Enjoy and grow in your faith journey in the Lord until you find your vocation in life in him!
Quiet Storm by Fr. Nicanor F. Lalog II, 14 October 2020
Photo by author, sunrise at the Lake of Tiberias, the Holy Land, May 2019.
HOPE. A favorite word among us, used as an expression for things to get better, especially when we express our “hope” God grants what we pray for, or, in ending our letters of request with “hoping for your kind consideration”.
Even Hollywood is fond of this virtue, portraying it as a reserved power to overcome evil when Neo in the 2003 The Matrix Revolutions was summoned into action to defend their city because he was the only one with “hope”.
Or, something like a turbo charger that will boost every leap of faith when Toretto in Fast and Furious 6 handed to his rival Owen Shaw the computer chip they were tasked to retrieve in the “hope” of getting it back even if they have to chase a giant Antonov An-124 plane taking off.

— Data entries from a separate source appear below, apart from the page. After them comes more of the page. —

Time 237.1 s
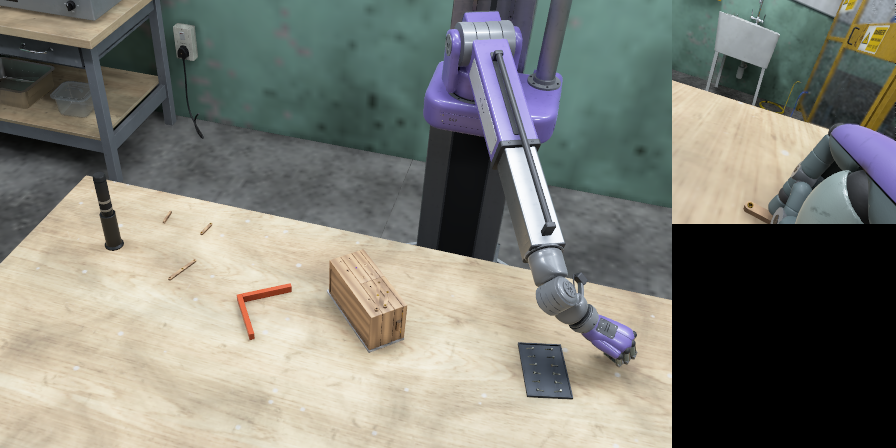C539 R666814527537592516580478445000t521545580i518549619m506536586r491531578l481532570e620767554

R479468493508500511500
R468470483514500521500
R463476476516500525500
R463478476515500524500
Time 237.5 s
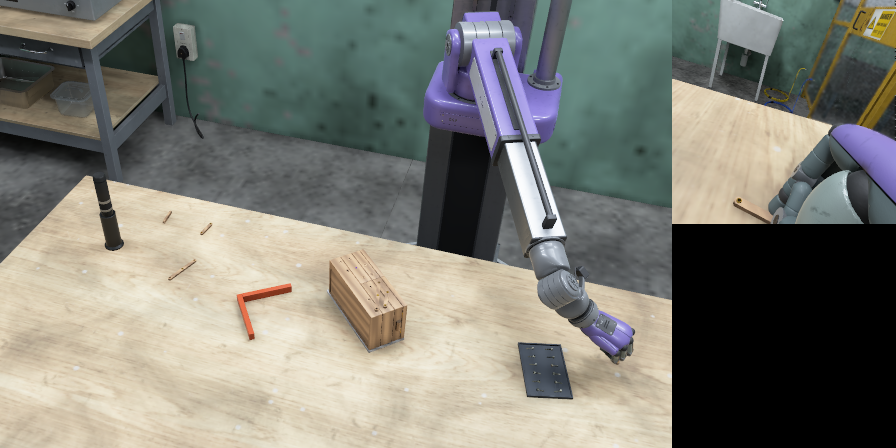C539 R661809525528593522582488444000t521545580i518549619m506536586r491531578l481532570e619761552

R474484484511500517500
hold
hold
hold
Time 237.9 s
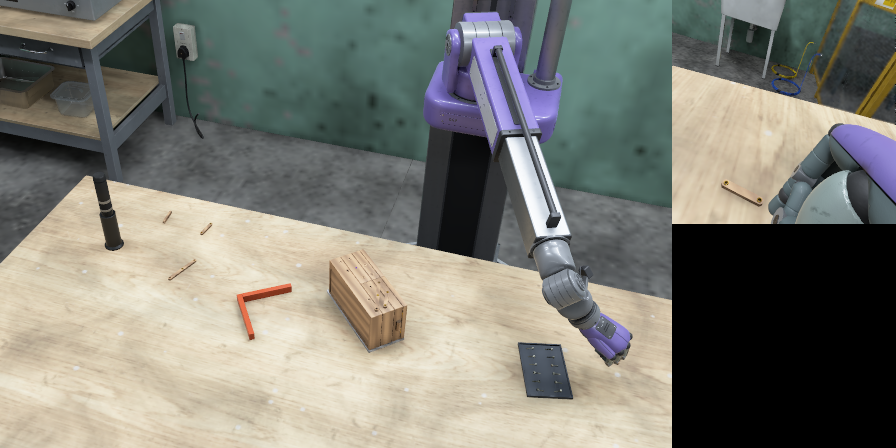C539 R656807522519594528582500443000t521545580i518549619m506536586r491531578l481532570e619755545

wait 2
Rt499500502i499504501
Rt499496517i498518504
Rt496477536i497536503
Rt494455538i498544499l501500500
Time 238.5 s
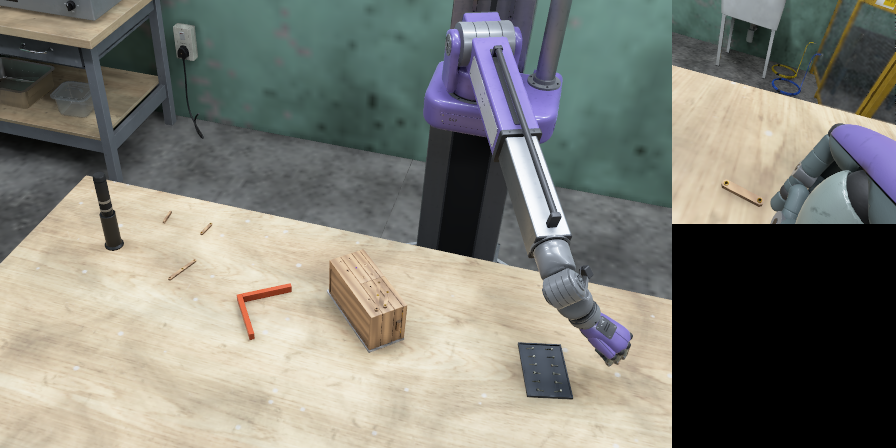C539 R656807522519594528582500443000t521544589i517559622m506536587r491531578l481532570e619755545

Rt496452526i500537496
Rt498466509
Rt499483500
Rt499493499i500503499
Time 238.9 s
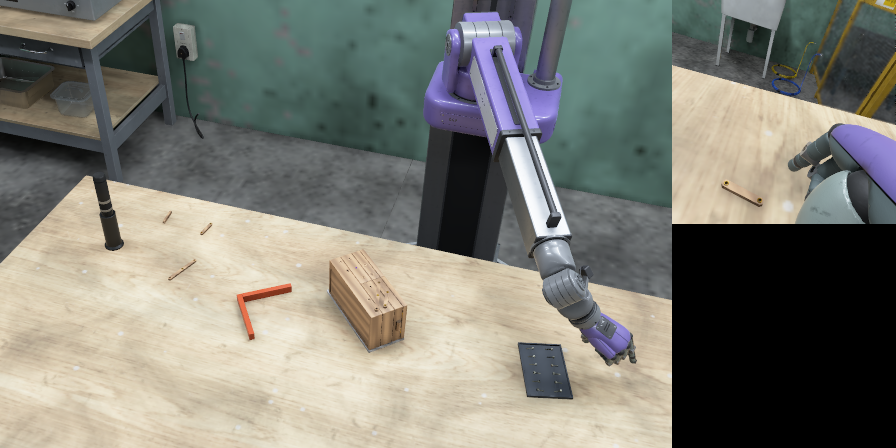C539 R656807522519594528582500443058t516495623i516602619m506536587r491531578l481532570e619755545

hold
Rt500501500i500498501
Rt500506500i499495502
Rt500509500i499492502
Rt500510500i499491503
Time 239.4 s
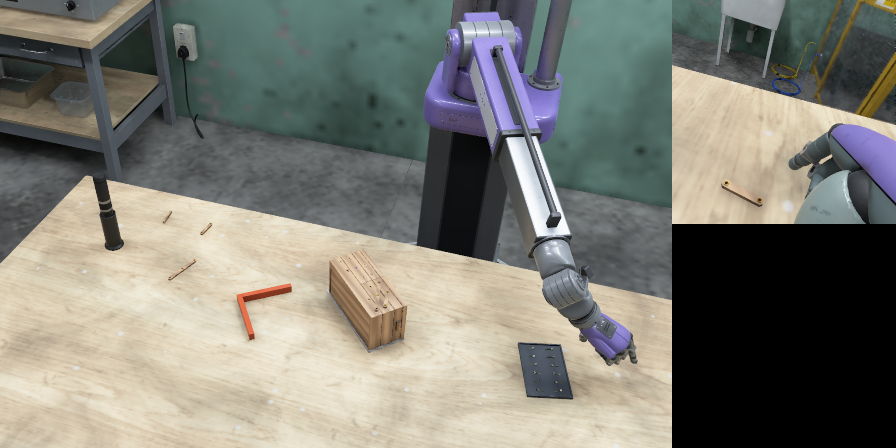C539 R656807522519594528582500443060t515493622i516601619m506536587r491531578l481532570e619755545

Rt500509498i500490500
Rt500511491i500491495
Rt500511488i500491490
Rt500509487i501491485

Of course, Neo and Toretto succeeded in their efforts filled with hope, defeating evil.
But, that is not what hope is all about.
To hope is different from optimism, of believing things can get better;
in fact, we hope because things can get worst.

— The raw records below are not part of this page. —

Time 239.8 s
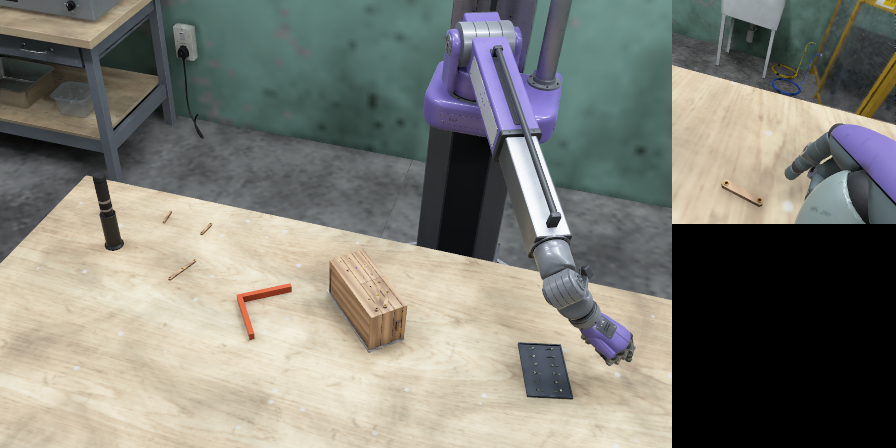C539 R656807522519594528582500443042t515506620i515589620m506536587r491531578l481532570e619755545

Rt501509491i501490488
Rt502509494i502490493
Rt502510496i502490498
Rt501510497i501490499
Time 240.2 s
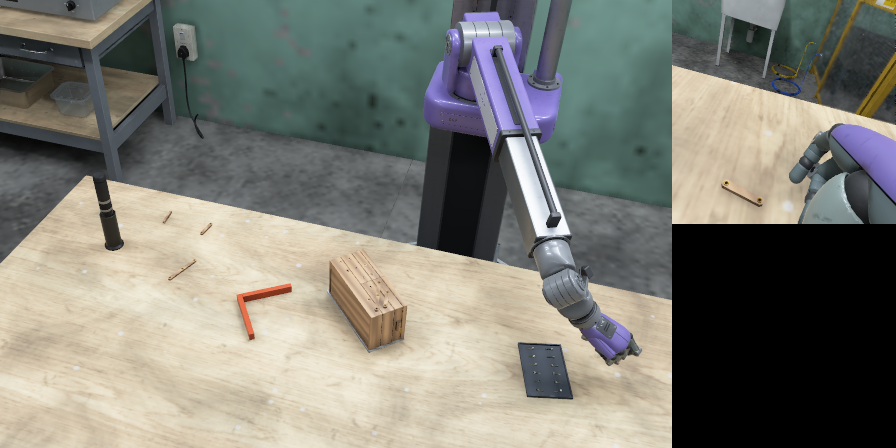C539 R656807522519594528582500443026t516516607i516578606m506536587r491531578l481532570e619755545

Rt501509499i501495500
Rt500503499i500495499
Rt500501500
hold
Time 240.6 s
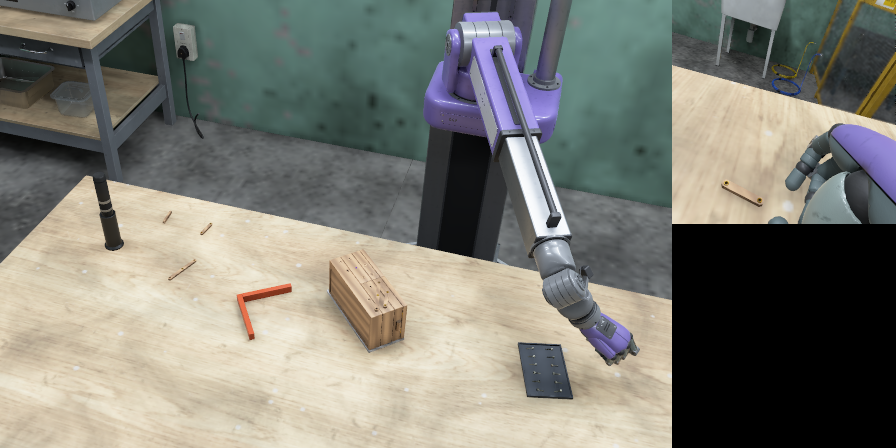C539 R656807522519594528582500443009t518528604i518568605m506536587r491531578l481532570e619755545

The late Fr. Henri Nouwen wrote in one of his books that to hope means having that firm conviction within that even if things get worst like death, we are certain God will never forsake us for he loves us very much.

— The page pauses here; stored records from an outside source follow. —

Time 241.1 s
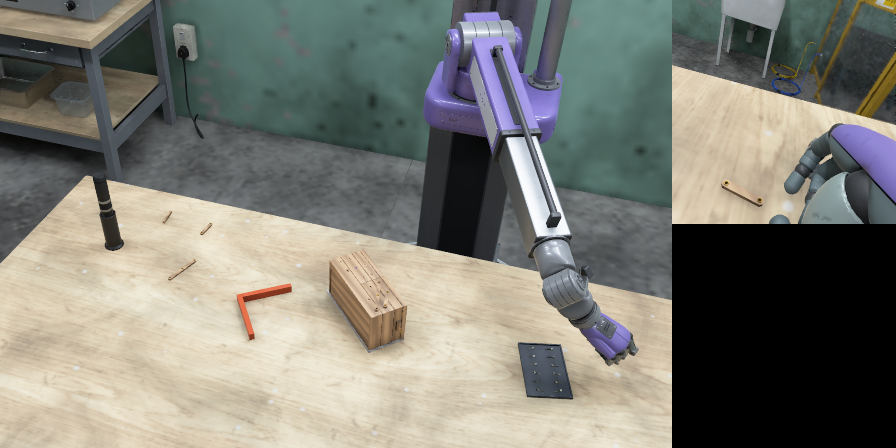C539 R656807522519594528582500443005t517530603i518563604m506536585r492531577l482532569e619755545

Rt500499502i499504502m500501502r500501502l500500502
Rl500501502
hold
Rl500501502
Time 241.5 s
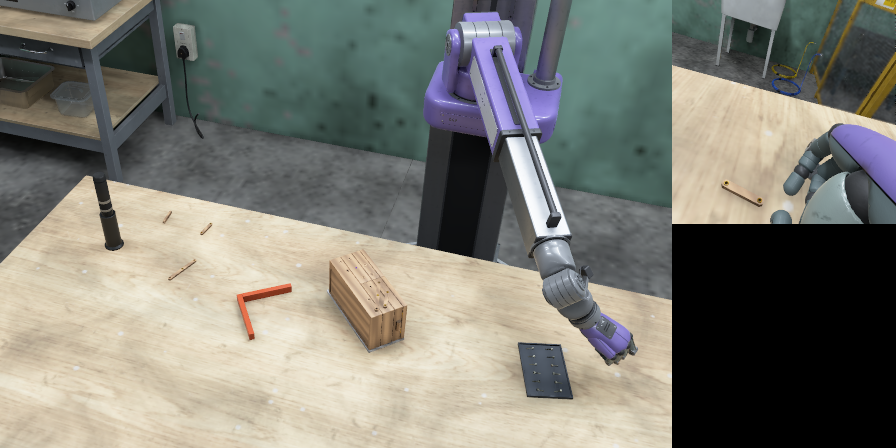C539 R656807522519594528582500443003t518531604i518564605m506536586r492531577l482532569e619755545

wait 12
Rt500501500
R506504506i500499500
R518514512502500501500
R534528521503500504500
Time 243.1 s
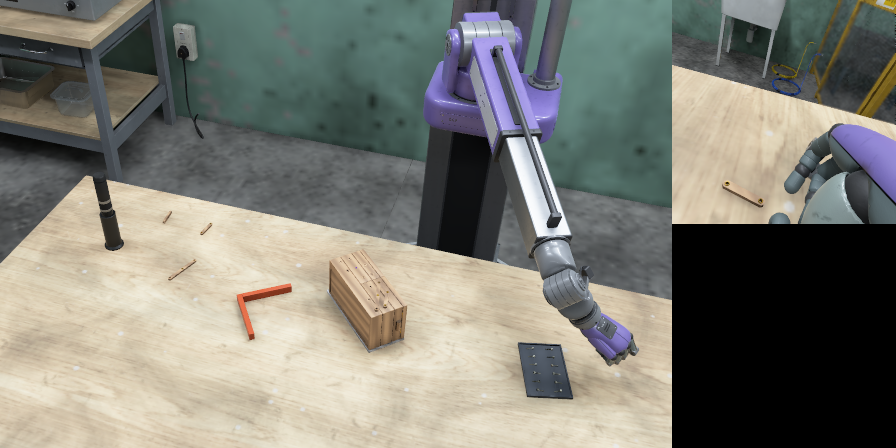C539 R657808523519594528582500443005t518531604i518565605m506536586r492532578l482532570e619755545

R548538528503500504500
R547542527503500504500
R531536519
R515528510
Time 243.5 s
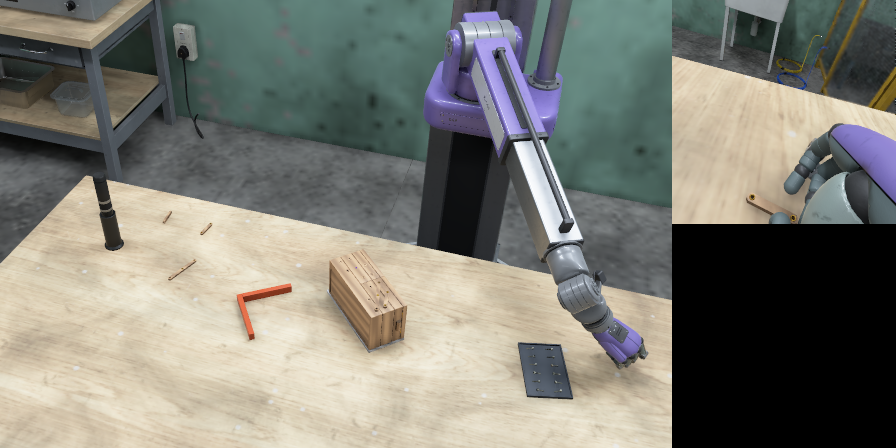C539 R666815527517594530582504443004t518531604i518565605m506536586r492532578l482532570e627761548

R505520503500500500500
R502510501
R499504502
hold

Jesus Christ showed us this true meaning of hope when he decided to go to Jerusalem to accomplish his mission by dying on the Cross for our salvation. I love the way Luke narrated in his gospel this attitude of Jesus in showing us the path of hope amid his knowledge things would get worst than before leading to his Passion and Death (and Resurrection):
When the days for his being taken up were fulfilled, he (Jesus) resolutely determined to journey to Jerusalem…
Luke 9:51
Imagine Jesus “resolutely determined” going to Jerusalem, the very same attitude of saints witnessing the Gospel by facing martyrdom. It is also very true with us when we say our only hope is the Lord when we know of sure death while facing a serious illness.
To hope is to be “resolutely determined” like Jesus and the saints along with our loved ones to follow the arduous path of life, of putting up the good fight against sickness or injustice and evil even if they knew things will lead unto death. At first we wonder, what victory can we claim if in the end we die like the saints and martyrs?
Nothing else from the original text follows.